La première scène est explicite. Trois soldats américains descendent dans un canyon, le premier avec un détecteur de mines et les deux autres en racontant des blagues sur des hommes en burqa. C’est la task force telle qu’on la connaît tous, avec son jargon habituel ("j’ai un visuel") et la marche prudente en rang d’oignons qui l’accompagne. Début de film de guerre.

Brusquement, on change de plan. Tout en vue subjective, façon Evil Dead. Un individu est tapi dans le ravin. Il tremble, il s’agite. La scène est vue à travers ses yeux. On comprend qu’il est traqué et qu’il doit survivre. Au sol gît le corps d’un de ses camarades. À côté, un lance-roquettes. L’homme se baisse pour récupérer l’arme et sauver sa peau.

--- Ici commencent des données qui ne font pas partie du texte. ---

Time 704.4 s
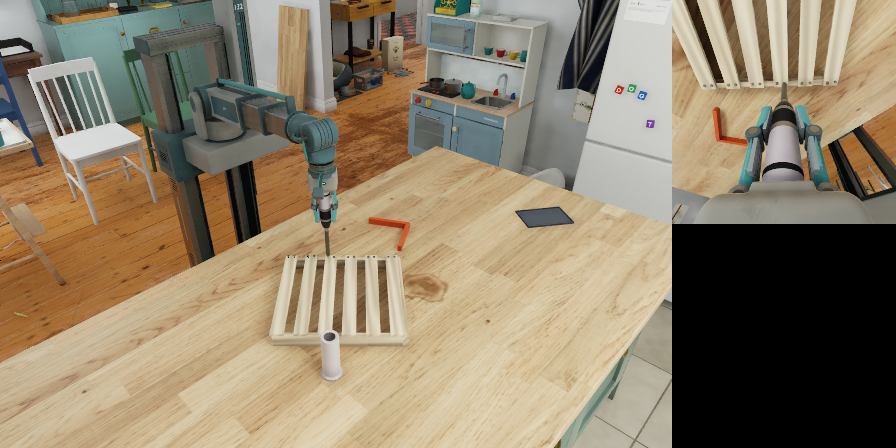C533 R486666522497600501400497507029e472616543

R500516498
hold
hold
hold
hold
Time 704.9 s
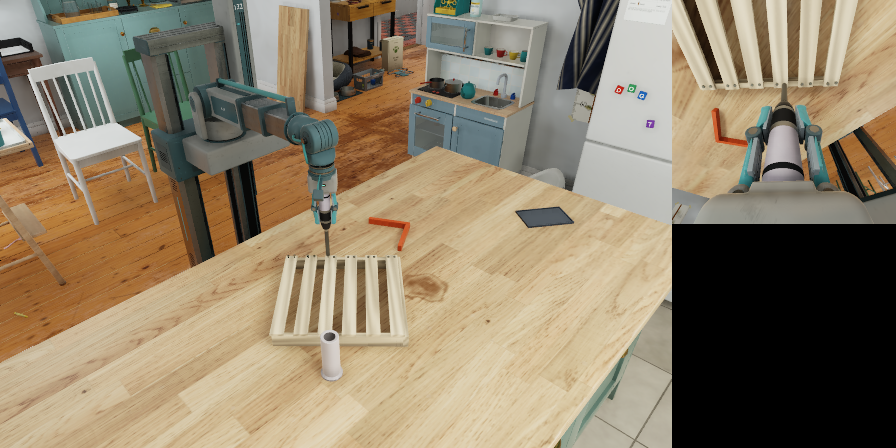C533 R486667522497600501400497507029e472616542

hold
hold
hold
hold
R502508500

Vue subjective, toujours : il relève le canon qui vient se placer dans la diagonale du plan pour viser les trois soldats américains. On est dans un FPS.

Pendant 1h23, on ne quitte plus cet homme qui est propulsé dans un environnement radicalement étranger, en Sibérie ou en Alaska on ne sait pas, pour une sorte de mélange épuré entre Le Fugitif, Rambo et Gerry de Gus Van Sant. La pulsion de survie est le seul sujet du film, avec en son centre un personnage qui ne prononce pas le moindre mot mais qui, tel un animal traqué, émet régulièrement des sons de douleur. On ne saura quasiment rien de lui. L’identification est ainsi totale, à l’image de ce qu’on pouvait connaître dans le premier opus de Dead Space.

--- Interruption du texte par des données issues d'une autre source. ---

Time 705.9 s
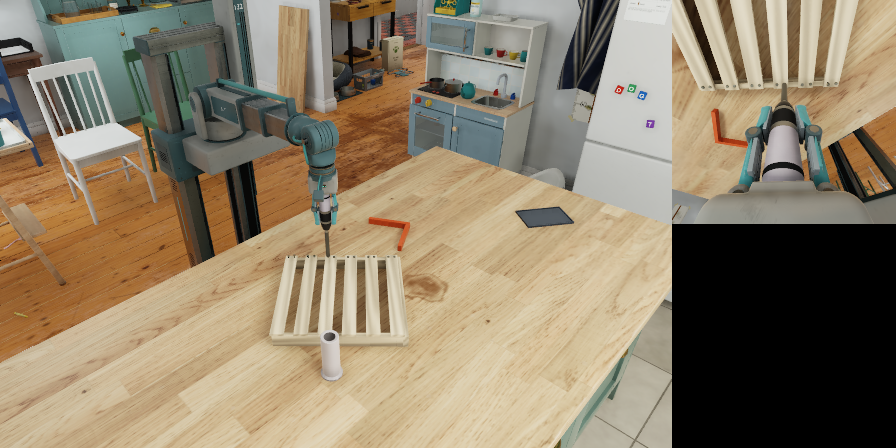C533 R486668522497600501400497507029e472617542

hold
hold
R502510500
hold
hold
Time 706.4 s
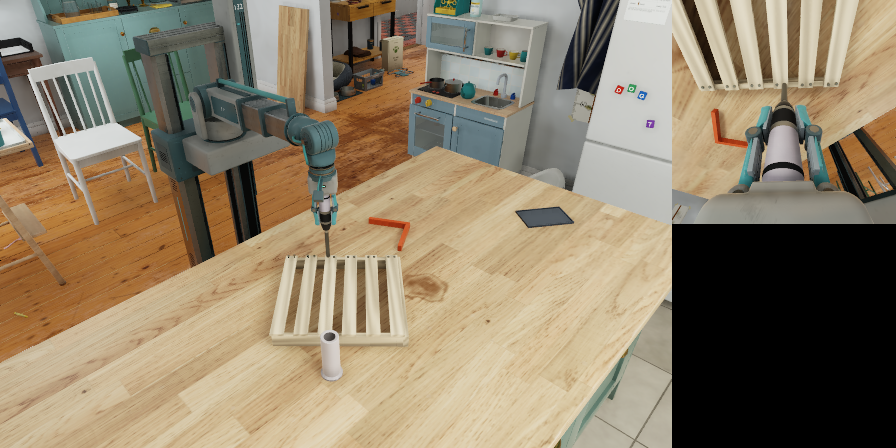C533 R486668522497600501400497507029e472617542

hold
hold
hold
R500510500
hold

L’intensité subjective est l’unique mécanisme qui intéresse Skolimowski. Dès lors, tous les à-côtés sont supprimés : absents les flashbacks explicatifs, les briefings de généraux au QG, les personnages secondaires bons ou méchants, les salauds et les opportunistes, tout ce qui noierait le sujet s’il était traité par – mettons – Paul Greengrass. Ici, on se cantonne à l’ "essentiel" du titre : se cacher, fuir les poursuivants, se nourrir et se soigner. Le décor est celui d’un jeu de guerre, mais le propos est celui d’un survival.

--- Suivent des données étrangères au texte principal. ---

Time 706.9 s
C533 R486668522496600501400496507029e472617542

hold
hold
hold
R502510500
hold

Si on était vicieux, on pourrait trouver que le parcours du personnage est organisé comme un jeu. D’abord habillé en noir dans la neige, il doit trouver un accoutrement blanc pour se camoufler. (vous verrez comment). Entouré d’espèces animales diverses et sauvages, il est poussé à inventer un moyen pour en tirer un avantage de survie. (on sait, depuis Metal Gear Solid, que l’odorat des chiens peut s’avérer utile dans ce type de situation…). Crevant de faim, il cherche à se nourrir, mais où trouver de la nourriture vivante au sein d’un paysage pris dans la glace ? En résumé, la nécessité d’adaptation du personnage, associée aux instincts de survie, font du calvaire de cet homme une sorte de course à la récompense.

Aux deux aspects précédents, war et survival, vient s’ajouter une dernière dimension : l’horror. Puissamment sensoriel, le film promet une expérience cinématographique immersive. Du bourdonnement lourd des pales d’hélicoptère au cahotement fatigué de l’image, en passant par d’étranges scènes d’hallucination, on est plongé dans un sentiment permanent d’insécurité. Les effets de mise en scène sont souvent gros mais fonctionnent idéalement car ils ne sortent jamais du cadre subjectif. En plus d’être corporelle, la douleur du personnage est psychologique. Encore une fois, ce sont des procédés d’immersion, contre tout mécanisme narratif ou explicatif, qui sont employés. L’absence de compréhension du langage par ce personnage étranger est comme une absence d’indicateur d’état lorsqu’il est confronté aux autres : tout individu qui le repère est potentiellement un ennemi, il n’y a pas de marqueur pour lui indiquer la bienveillance ou la malveillance des gens qu’il croise en chemin. Et il doit agir en conséquence, à l’instinct, comme dans un jeu sans HUD. Le sentiment d’horreur s’en voit grandement accru.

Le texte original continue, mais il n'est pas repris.